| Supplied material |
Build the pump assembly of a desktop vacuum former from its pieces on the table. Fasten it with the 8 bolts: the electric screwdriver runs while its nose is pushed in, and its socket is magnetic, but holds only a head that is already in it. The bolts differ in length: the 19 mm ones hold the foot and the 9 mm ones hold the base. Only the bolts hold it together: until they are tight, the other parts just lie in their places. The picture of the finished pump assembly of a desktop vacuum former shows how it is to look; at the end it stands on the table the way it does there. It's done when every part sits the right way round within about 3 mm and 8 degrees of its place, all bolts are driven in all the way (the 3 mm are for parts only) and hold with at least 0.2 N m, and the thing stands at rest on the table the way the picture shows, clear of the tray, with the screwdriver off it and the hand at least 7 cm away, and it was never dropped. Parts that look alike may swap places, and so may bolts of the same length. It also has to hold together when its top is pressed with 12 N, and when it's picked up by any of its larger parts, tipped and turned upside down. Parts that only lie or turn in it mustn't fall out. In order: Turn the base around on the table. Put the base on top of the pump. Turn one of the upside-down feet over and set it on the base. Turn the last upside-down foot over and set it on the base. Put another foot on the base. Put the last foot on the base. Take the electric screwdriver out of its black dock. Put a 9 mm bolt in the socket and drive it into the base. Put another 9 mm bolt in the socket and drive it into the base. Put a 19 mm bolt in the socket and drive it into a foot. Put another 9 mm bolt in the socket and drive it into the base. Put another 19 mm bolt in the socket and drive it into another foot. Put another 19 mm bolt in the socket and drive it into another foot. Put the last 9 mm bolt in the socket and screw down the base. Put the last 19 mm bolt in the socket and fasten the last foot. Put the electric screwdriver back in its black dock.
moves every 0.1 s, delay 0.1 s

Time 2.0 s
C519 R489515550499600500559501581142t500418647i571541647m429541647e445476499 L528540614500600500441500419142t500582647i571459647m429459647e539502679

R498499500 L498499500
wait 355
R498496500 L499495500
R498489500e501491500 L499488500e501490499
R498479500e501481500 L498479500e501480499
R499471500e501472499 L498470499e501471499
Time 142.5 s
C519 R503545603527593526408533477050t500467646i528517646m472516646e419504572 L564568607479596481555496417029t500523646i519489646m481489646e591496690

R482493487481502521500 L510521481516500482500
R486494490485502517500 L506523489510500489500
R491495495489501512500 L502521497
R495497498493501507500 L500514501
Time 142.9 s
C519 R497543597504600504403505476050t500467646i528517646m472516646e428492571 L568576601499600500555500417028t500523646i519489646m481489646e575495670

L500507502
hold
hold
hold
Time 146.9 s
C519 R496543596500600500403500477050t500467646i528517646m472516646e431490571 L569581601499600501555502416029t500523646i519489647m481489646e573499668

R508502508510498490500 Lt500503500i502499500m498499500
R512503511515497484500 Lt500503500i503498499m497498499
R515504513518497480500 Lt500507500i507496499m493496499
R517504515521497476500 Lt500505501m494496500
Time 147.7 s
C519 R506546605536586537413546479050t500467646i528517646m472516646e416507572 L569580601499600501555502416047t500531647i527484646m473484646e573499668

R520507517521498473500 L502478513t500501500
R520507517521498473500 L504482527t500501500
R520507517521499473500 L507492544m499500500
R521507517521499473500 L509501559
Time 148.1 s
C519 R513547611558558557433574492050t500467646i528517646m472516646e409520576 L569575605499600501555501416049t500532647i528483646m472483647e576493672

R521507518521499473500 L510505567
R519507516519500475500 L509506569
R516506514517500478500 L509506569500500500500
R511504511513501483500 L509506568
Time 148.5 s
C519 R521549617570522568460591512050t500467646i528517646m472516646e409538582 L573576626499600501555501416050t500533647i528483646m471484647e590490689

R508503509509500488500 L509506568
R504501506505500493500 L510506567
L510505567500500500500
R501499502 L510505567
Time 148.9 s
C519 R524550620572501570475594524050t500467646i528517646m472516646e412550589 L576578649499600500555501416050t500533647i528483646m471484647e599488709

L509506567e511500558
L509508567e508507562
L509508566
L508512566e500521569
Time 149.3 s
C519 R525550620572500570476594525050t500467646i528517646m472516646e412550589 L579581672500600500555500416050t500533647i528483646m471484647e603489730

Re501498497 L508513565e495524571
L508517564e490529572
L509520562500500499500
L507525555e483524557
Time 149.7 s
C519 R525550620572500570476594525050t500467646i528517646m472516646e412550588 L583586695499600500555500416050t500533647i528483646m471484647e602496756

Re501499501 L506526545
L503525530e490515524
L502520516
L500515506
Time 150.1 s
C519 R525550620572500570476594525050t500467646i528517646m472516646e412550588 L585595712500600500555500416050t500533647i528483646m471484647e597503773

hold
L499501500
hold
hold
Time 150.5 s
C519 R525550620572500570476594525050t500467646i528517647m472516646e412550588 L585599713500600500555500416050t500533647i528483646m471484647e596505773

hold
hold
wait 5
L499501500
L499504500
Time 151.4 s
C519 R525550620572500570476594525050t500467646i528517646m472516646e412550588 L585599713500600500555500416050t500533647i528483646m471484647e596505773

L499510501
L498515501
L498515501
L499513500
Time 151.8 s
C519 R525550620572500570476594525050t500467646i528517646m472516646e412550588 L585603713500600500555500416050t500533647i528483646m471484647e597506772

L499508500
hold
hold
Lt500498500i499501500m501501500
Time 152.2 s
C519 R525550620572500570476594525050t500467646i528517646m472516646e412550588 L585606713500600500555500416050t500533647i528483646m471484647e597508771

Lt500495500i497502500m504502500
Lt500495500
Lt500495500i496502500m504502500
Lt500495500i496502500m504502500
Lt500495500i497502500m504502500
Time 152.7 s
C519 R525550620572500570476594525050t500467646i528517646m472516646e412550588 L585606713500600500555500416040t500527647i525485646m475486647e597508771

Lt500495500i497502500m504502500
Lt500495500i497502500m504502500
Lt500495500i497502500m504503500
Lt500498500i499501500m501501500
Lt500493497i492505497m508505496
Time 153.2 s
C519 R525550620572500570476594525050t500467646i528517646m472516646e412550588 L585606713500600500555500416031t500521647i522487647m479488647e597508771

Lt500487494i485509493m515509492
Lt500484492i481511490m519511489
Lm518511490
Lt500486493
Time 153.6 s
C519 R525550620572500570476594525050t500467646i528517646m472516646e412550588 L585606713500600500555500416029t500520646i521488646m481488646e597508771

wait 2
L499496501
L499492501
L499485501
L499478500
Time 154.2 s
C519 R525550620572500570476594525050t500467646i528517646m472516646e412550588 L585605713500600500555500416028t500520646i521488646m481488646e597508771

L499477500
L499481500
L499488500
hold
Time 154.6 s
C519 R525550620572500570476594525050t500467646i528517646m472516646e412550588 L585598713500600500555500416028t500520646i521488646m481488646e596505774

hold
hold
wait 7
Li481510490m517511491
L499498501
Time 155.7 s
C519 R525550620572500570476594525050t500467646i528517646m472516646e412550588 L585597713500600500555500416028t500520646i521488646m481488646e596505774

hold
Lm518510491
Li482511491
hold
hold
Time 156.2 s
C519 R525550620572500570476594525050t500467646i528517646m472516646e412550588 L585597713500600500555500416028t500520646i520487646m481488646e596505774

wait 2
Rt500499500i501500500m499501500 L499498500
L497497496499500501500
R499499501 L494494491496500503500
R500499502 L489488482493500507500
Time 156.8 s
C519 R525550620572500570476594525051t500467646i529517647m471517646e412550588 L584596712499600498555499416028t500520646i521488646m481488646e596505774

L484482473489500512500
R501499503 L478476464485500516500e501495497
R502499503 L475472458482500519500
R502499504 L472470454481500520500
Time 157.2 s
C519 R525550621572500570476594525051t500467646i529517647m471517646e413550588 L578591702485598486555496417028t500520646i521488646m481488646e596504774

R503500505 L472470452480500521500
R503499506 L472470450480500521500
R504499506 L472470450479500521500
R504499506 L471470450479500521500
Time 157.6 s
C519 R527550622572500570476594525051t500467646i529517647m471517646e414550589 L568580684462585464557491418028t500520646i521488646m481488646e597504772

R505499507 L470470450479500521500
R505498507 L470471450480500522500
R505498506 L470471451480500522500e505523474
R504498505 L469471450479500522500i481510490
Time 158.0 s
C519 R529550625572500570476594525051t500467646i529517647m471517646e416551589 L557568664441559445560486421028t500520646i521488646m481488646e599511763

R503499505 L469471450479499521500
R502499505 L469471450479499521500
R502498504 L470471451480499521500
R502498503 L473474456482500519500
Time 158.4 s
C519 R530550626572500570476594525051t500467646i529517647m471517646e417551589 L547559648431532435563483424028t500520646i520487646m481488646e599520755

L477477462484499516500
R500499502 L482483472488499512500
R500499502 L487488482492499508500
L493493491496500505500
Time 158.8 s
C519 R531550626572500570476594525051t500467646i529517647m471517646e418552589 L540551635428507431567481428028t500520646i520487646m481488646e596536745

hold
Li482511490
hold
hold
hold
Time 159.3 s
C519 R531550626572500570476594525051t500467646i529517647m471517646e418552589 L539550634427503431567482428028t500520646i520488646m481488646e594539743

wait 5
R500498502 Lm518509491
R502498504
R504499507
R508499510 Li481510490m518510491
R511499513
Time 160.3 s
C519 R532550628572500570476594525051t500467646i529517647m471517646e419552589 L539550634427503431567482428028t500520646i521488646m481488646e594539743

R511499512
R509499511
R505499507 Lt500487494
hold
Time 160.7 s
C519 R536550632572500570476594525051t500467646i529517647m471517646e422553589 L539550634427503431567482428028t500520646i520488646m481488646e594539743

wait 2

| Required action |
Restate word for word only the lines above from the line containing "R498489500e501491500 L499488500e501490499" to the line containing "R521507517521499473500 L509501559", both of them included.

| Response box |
R498489500e501491500 L499488500e501490499
R498479500e501481500 L498479500e501480499
R499471500e501472499 L498470499e501471499
Time 142.5 s
C519 R503545603527593526408533477050t500467646i528517646m472516646e419504572 L564568607479596481555496417029t500523646i519489646m481489646e591496690

R482493487481502521500 L510521481516500482500
R486494490485502517500 L506523489510500489500
R491495495489501512500 L502521497
R495497498493501507500 L500514501
Time 142.9 s
C519 R497543597504600504403505476050t500467646i528517646m472516646e428492571 L568576601499600500555500417028t500523646i519489646m481489646e575495670

L500507502
hold
hold
hold
Time 146.9 s
C519 R496543596500600500403500477050t500467646i528517646m472516646e431490571 L569581601499600501555502416029t500523646i519489647m481489646e573499668

R508502508510498490500 Lt500503500i502499500m498499500
R512503511515497484500 Lt500503500i503498499m497498499
R515504513518497480500 Lt500507500i507496499m493496499
R517504515521497476500 Lt500505501m494496500
Time 147.7 s
C519 R506546605536586537413546479050t500467646i528517646m472516646e416507572 L569580601499600501555502416047t500531647i527484646m473484646e573499668

R520507517521498473500 L502478513t500501500
R520507517521498473500 L504482527t500501500
R520507517521499473500 L507492544m499500500
R521507517521499473500 L509501559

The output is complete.